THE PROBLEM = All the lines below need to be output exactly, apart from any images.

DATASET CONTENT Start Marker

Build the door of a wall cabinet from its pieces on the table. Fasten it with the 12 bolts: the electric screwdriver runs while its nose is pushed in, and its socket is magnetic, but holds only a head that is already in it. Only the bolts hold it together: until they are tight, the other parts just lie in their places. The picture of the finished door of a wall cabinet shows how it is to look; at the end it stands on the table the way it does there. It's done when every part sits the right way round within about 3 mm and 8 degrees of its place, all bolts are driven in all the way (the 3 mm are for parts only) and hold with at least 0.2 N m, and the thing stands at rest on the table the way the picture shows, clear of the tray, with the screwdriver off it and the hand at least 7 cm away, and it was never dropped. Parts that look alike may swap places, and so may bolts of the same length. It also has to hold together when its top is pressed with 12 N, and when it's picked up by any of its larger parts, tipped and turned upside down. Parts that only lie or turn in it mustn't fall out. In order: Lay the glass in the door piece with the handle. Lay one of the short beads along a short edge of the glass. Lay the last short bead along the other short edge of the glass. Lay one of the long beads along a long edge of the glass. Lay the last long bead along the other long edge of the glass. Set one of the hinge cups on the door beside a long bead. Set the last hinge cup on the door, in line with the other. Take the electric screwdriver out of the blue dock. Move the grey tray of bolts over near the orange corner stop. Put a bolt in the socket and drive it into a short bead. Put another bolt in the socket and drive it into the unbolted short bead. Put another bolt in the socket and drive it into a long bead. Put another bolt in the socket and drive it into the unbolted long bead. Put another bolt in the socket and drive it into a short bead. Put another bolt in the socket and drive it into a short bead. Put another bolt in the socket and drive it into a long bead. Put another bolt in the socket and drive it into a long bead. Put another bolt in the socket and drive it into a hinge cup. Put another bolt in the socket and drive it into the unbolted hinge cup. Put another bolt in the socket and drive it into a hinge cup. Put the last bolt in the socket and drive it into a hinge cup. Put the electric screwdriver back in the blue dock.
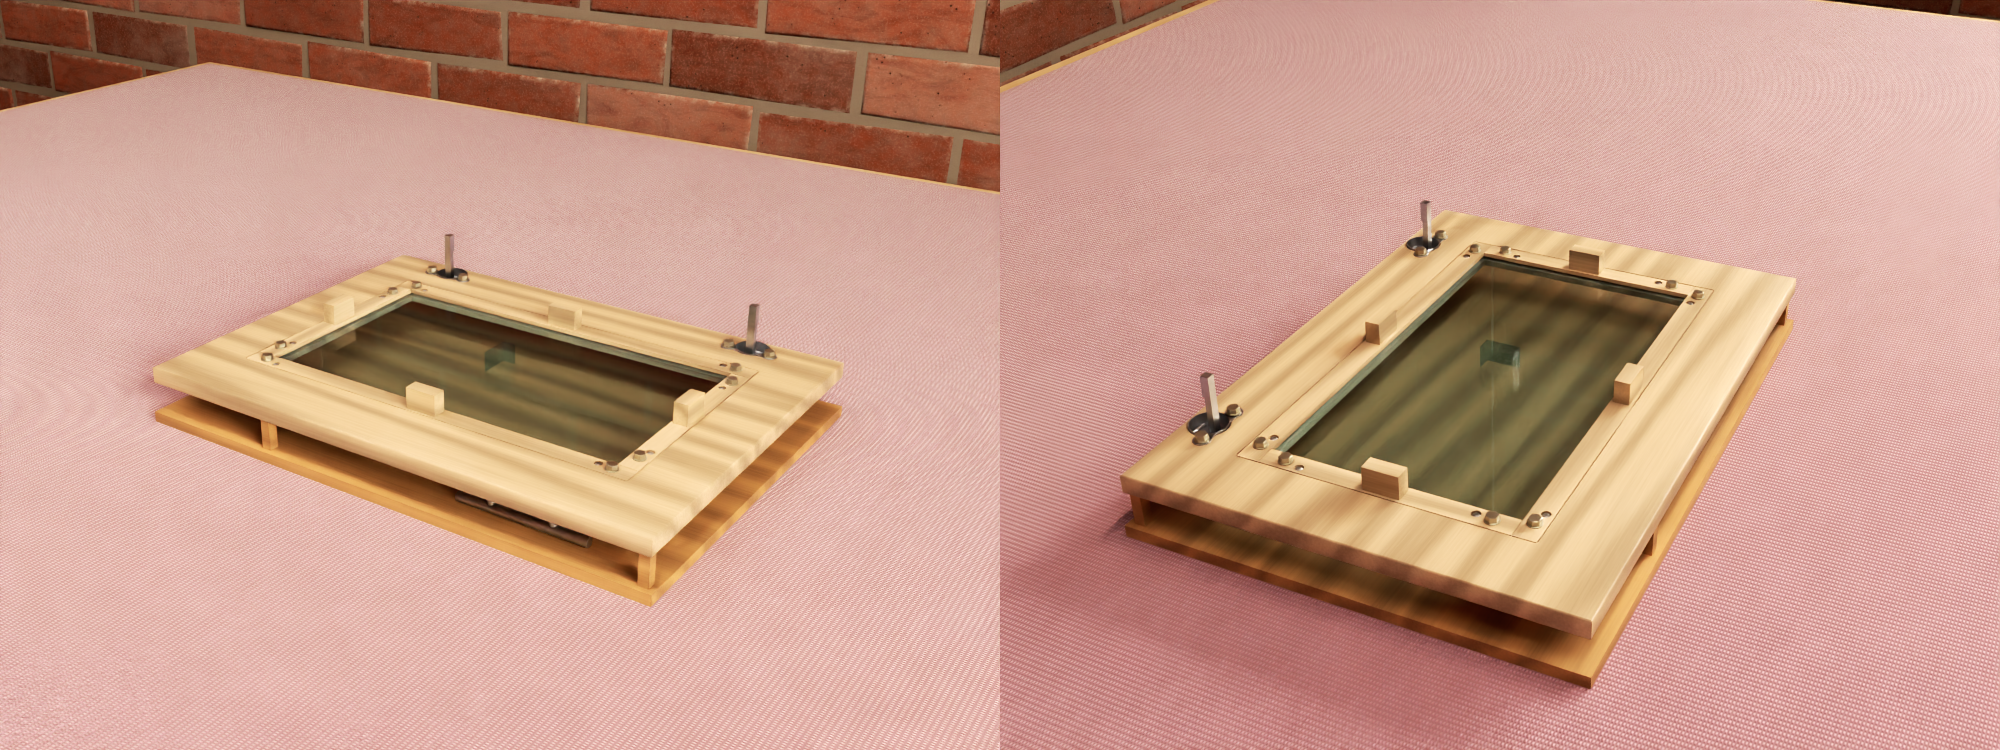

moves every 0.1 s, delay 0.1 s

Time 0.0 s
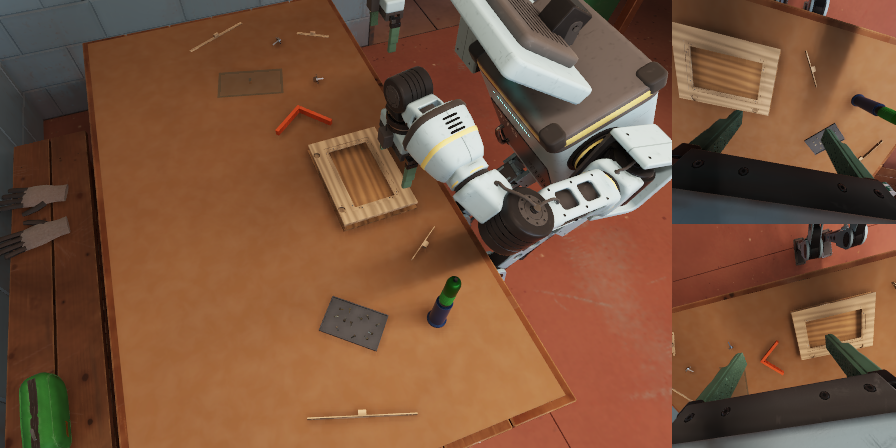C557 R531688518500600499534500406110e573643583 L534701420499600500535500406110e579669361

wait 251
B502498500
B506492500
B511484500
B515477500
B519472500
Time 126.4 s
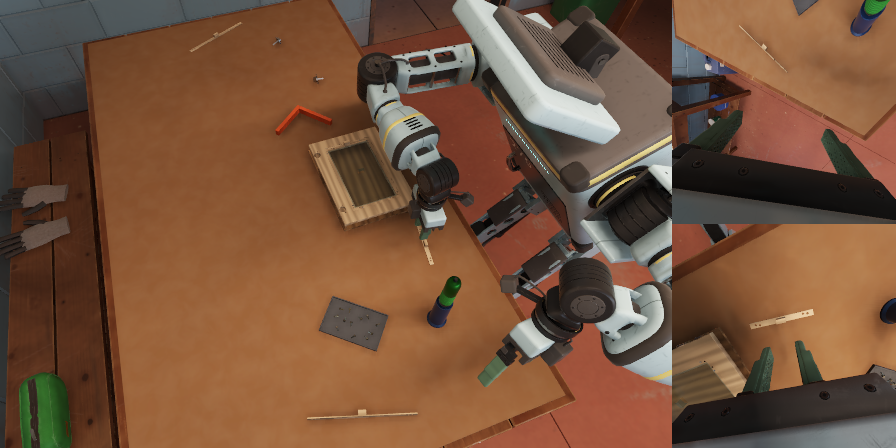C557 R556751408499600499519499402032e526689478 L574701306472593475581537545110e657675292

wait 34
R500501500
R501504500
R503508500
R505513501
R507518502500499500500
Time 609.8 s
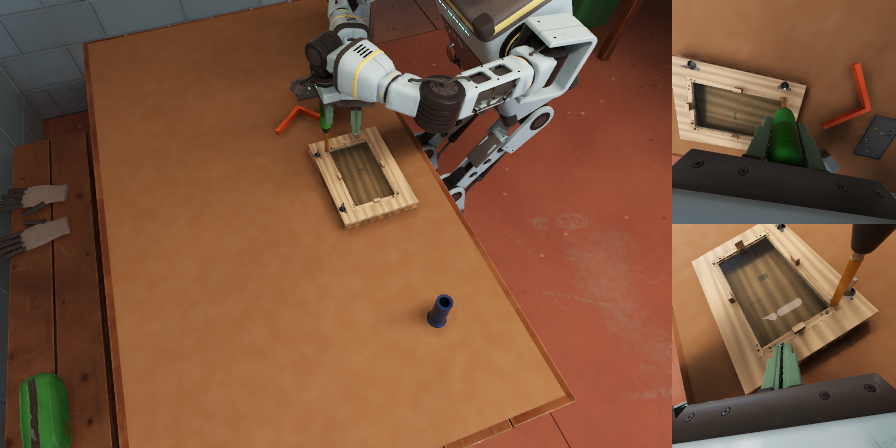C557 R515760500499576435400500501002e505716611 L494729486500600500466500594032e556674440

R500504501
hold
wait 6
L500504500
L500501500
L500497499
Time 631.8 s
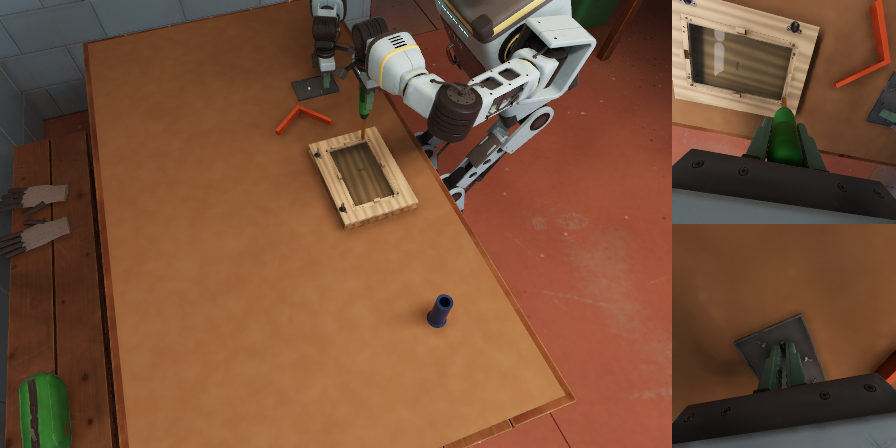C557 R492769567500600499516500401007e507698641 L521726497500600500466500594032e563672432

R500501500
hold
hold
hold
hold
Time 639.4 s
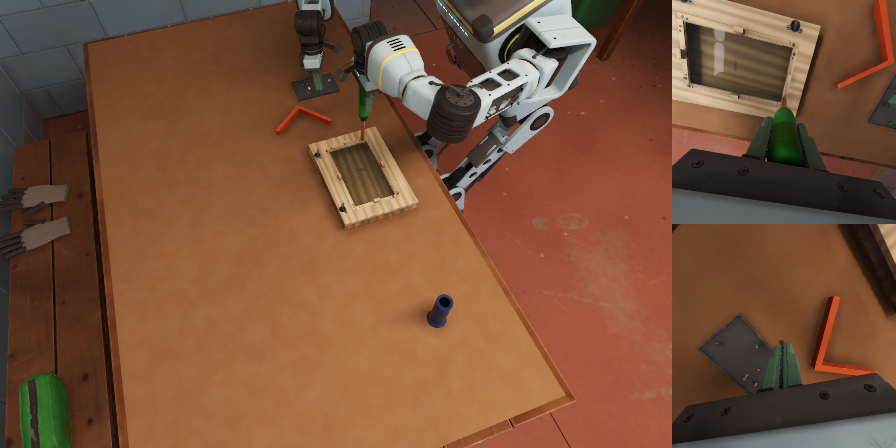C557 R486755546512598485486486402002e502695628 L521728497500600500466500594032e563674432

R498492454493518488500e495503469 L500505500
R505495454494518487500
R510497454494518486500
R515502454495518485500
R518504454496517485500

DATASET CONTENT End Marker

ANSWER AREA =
Build the door of a wall cabinet from its pieces on the table. Fasten it with the 12 bolts: the electric screwdriver runs while its nose is pushed in, and its socket is magnetic, but holds only a head that is already in it. Only the bolts hold it together: until they are tight, the other parts just lie in their places. The picture of the finished door of a wall cabinet shows how it is to look; at the end it stands on the table the way it does there. It's done when every part sits the right way round within about 3 mm and 8 degrees of its place, all bolts are driven in all the way (the 3 mm are for parts only) and hold with at least 0.2 N m, and the thing stands at rest on the table the way the picture shows, clear of the tray, with the screwdriver off it and the hand at least 7 cm away, and it was never dropped. Parts that look alike may swap places, and so may bolts of the same length. It also has to hold together when its top is pressed with 12 N, and when it's picked up by any of its larger parts, tipped and turned upside down. Parts that only lie or turn in it mustn't fall out. In order: Lay the glass in the door piece with the handle. Lay one of the short beads along a short edge of the glass. Lay the last short bead along the other short edge of the glass. Lay one of the long beads along a long edge of the glass. Lay the last long bead along the other long edge of the glass. Set one of the hinge cups on the door beside a long bead. Set the last hinge cup on the door, in line with the other. Take the electric screwdriver out of the blue dock. Move the grey tray of bolts over near the orange corner stop. Put a bolt in the socket and drive it into a short bead. Put another bolt in the socket and drive it into the unbolted short bead. Put another bolt in the socket and drive it into a long bead. Put another bolt in the socket and drive it into the unbolted long bead. Put another bolt in the socket and drive it into a short bead. Put another bolt in the socket and drive it into a short bead. Put another bolt in the socket and drive it into a long bead. Put another bolt in the socket and drive it into a long bead. Put another bolt in the socket and drive it into a hinge cup. Put another bolt in the socket and drive it into the unbolted hinge cup. Put another bolt in the socket and drive it into a hinge cup. Put the last bolt in the socket and drive it into a hinge cup. Put the electric screwdriver back in the blue dock.

moves every 0.1 s, delay 0.1 s

Time 0.0 s
C557 R531688518500600499534500406110e573643583 L534701420499600500535500406110e579669361

wait 251
B502498500
B506492500
B511484500
B515477500
B519472500
Time 126.4 s
C557 R556751408499600499519499402032e526689478 L574701306472593475581537545110e657675292

wait 34
R500501500
R501504500
R503508500
R505513501
R507518502500499500500
Time 609.8 s
C557 R515760500499576435400500501002e505716611 L494729486500600500466500594032e556674440

R500504501
hold
wait 6
L500504500
L500501500
L500497499
Time 631.8 s
C557 R492769567500600499516500401007e507698641 L521726497500600500466500594032e563672432

R500501500
hold
hold
hold
hold
Time 639.4 s
C557 R486755546512598485486486402002e502695628 L521728497500600500466500594032e563674432

R498492454493518488500e495503469 L500505500
R505495454494518487500
R510497454494518486500
R515502454495518485500
R518504454496517485500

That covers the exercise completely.